By the time the romance becomes explicit, it has been so carefully built that the emotional effect is proportionate to the buildup. Suri understands that romance is most powerful when it is earned slowly in a context where both people have substantive reasons not to risk what they’re risking.
The sapphic element is not incidental or tokenistic — it is central to the dynamic. Both women have specific reasons why their attraction is risky, and both have specific interiorities that shape how they experience and express it.
The Parijatdvipa World
Suri builds her world from the traditions of the Indian subcontinent rather than European fantasy conventions, and the result is a setting that feels both specific and unfamiliar in productive ways. The caste structures, the religious traditions, the specific landscape, the ways that colonialism has reshaped the cultural geography — all of this is rendered with the depth that comes from genuine knowledge.
The magic system — the natborn’s ability to call on living flowers and sacred waters — is tied to this cultural world in ways that make it meaningful rather than just mechanically powerful. Magic in this novel is not simply an ability that some people have; it is a form of connection to a specific landscape and tradition that the empire has tried to destroy.
The Political Complexity
The Priory of the Orange Tree trilogy, of which this is the first book, has a political complexity that requires sustained attention. The empire’s factions, the resistance movements within conquered territories, the specific power dynamics within the ruling family — these are not simplified into good and evil but rendered as competing interests with comprehensible motivations.
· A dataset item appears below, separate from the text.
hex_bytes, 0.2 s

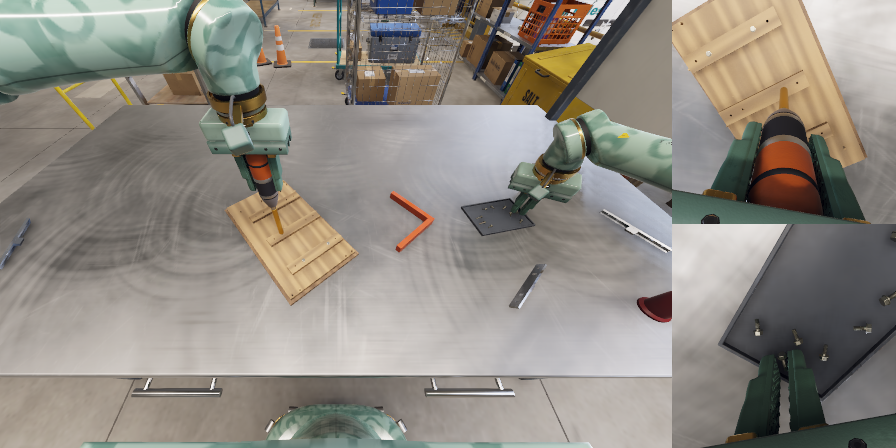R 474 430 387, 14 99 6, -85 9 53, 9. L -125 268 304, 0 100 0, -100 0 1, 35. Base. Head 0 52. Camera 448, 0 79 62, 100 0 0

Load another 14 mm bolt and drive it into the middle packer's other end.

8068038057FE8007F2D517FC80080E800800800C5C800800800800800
This complexity is demanding in the opening hundred pages, as the world establishes itself. Readers who persist find themselves in a political landscape that rewards the attention it requires.
A Deserved Reputation
The Jasmine Throne won the Lambda Literary Award for LGBTQ Science Fiction/Fantasy/Horror and was nominated for numerous other awards, recognitions that reflect its achievement. It is a fantasy novel that succeeds at multiple ambitious aims simultaneously: world-building, romance, political complexity, and thematic depth about colonialism and cultural survival.
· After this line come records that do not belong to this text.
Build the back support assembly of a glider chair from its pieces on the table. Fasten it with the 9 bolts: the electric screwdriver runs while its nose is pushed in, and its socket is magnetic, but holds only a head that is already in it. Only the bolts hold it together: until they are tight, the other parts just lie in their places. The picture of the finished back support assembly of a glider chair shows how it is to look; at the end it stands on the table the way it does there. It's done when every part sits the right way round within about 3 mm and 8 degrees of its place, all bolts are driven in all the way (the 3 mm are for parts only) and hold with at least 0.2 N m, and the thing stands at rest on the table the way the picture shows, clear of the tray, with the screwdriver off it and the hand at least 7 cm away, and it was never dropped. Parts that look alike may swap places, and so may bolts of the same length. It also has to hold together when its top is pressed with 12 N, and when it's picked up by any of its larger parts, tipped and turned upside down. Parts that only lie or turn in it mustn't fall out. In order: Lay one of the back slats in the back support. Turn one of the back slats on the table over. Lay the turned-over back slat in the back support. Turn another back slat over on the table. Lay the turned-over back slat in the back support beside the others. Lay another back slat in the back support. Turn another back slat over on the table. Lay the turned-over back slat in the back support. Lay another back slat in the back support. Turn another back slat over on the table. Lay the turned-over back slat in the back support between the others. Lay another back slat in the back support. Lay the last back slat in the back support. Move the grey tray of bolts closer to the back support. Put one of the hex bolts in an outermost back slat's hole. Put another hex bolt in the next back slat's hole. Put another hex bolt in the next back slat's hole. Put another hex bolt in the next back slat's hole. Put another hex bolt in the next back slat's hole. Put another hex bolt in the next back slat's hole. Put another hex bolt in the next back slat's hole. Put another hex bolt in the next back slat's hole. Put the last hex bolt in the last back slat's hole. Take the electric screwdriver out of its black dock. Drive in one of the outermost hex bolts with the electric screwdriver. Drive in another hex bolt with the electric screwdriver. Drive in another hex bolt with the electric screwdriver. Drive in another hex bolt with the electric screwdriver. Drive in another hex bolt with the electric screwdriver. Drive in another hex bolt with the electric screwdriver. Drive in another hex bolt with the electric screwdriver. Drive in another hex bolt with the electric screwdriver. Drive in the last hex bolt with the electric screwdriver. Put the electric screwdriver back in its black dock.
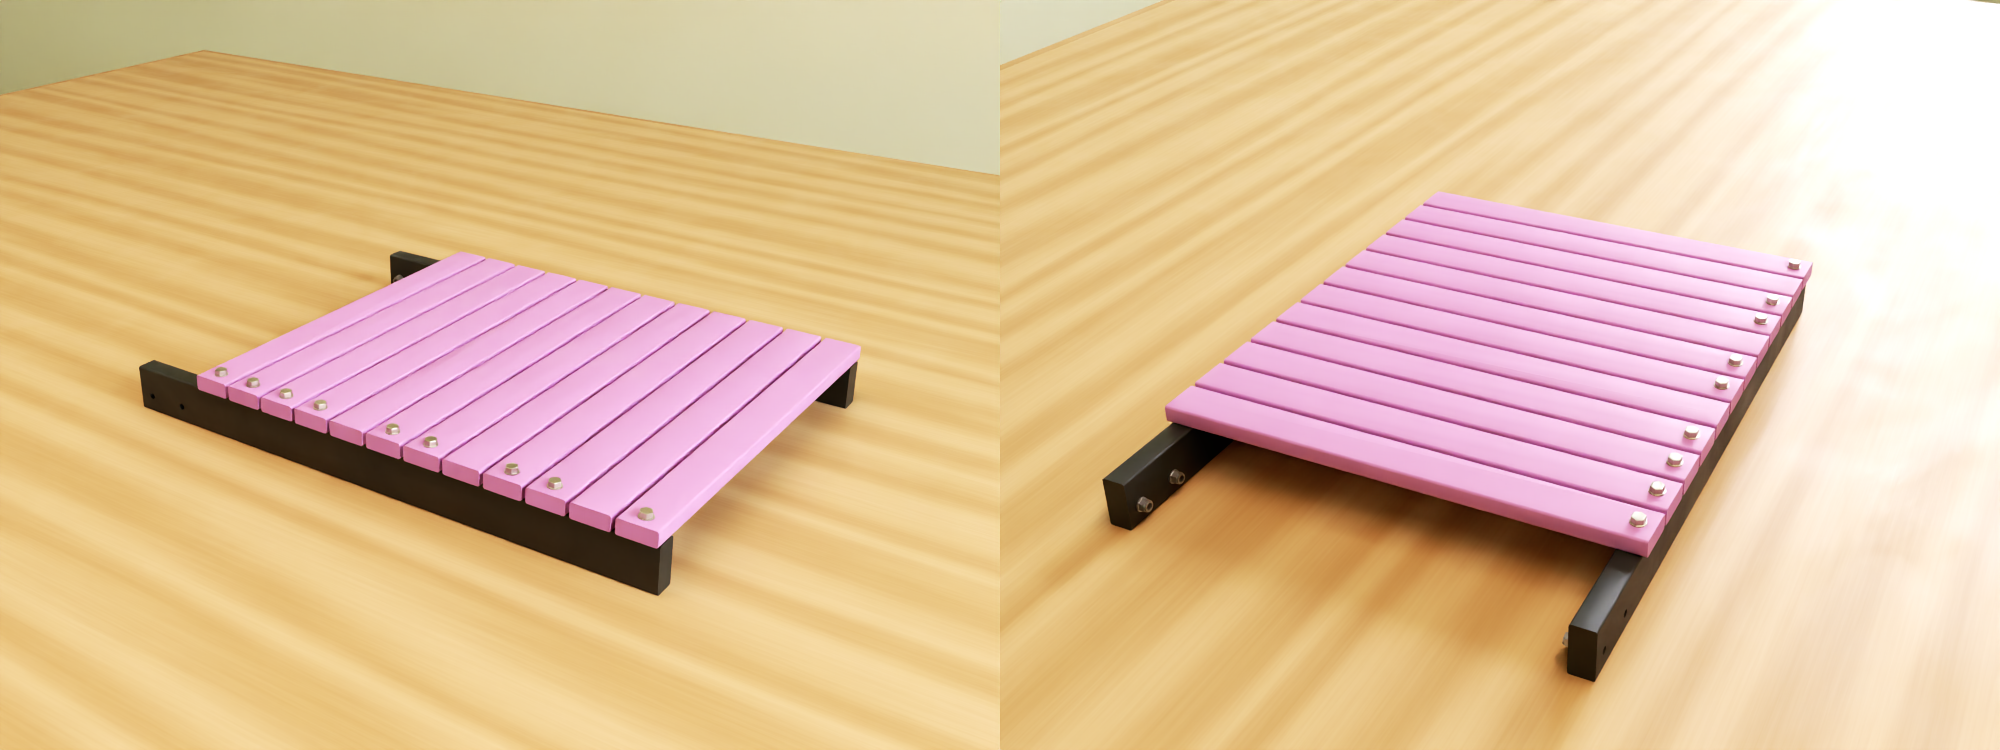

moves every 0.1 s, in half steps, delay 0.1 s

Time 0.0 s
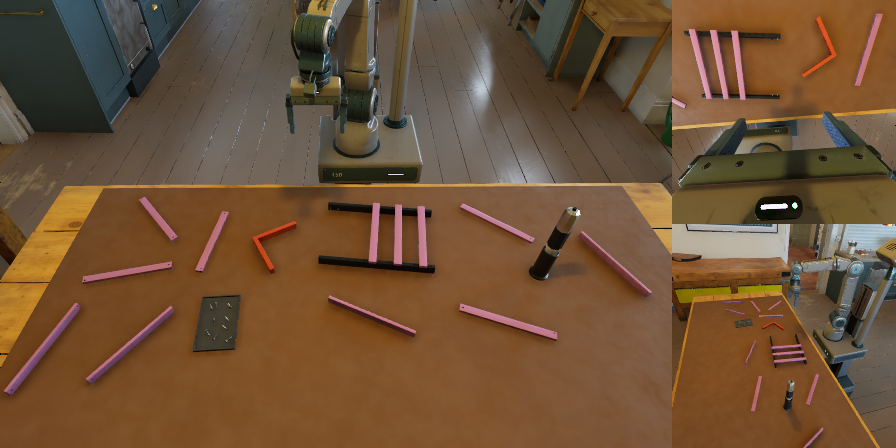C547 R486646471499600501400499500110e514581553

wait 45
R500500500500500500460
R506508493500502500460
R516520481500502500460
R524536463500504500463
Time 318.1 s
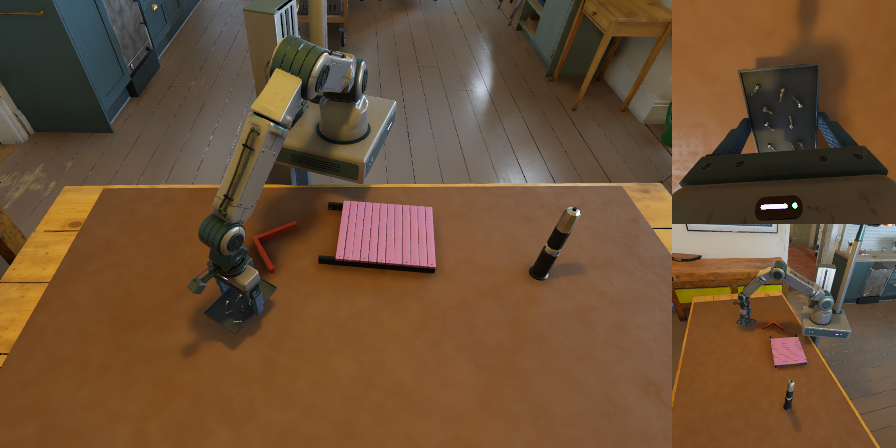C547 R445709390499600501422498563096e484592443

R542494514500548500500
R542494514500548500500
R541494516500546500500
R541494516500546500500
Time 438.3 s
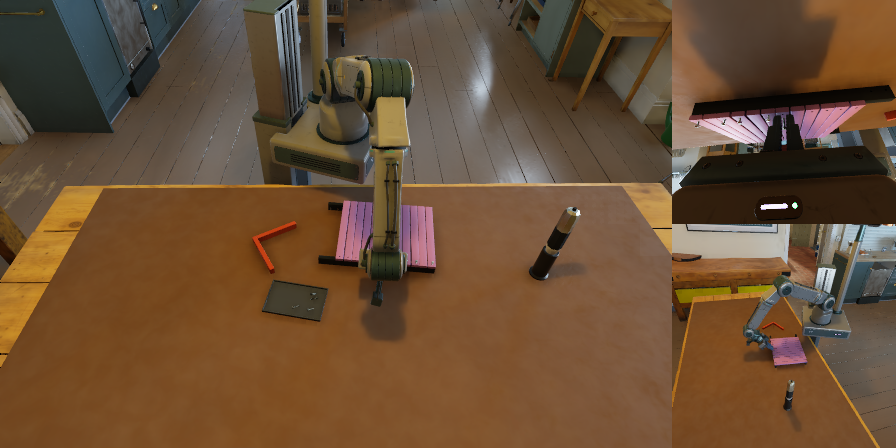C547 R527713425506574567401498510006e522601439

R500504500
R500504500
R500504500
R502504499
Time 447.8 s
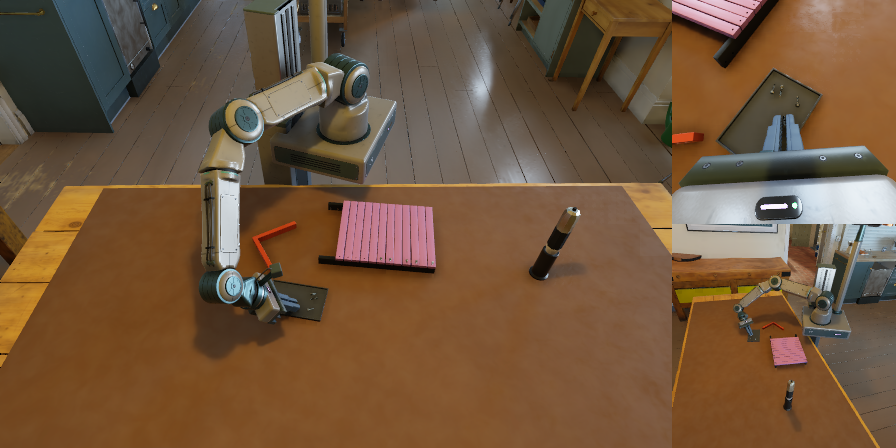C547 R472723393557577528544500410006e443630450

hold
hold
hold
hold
Our rating: 4.4/5 — One of the finest fantasy novels of recent years. The sapphic romance is beautifully developed, the world is genuinely imaginative, and the themes about empire and cultural knowledge are handled with sophistication.
Frequently Asked Questions
What is "The Jasmine Throne" about?
In a world inspired by ancient India, a fugitive princess and the emperor's servant discover a forbidden magic that could save or destroy their empire — and find each other in a situation designed to keep them apart.
Who should read "The Jasmine Throne"?
Fantasy readers who want sapphic romance alongside world-class world-building, fans of She Who Became the Sun and The Poppy War, and anyone interested in Indian-inspired fantasy settings.
What are the key takeaways from "The Jasmine Throne"?
Colonial empires always destroy the cultural knowledge of the peoples they subordinate The magic of the natural world — plants, water, living things — is a recurring metaphor for indigenous knowledge Love that crosses the lines of empire is always political Survival within a hostile system requires forms of concealment that have their own costs The most dangerous knowledge is often the knowledge that was suppressed for being dangerous
Is "The Jasmine Throne" worth reading?
One of the finest fantasy novels of recent years — Suri's Parijatdvipa is imaginatively rich, the sapphic romance is beautifully developed, and the magic system is among the most emotionally resonant in contemporary fantasy.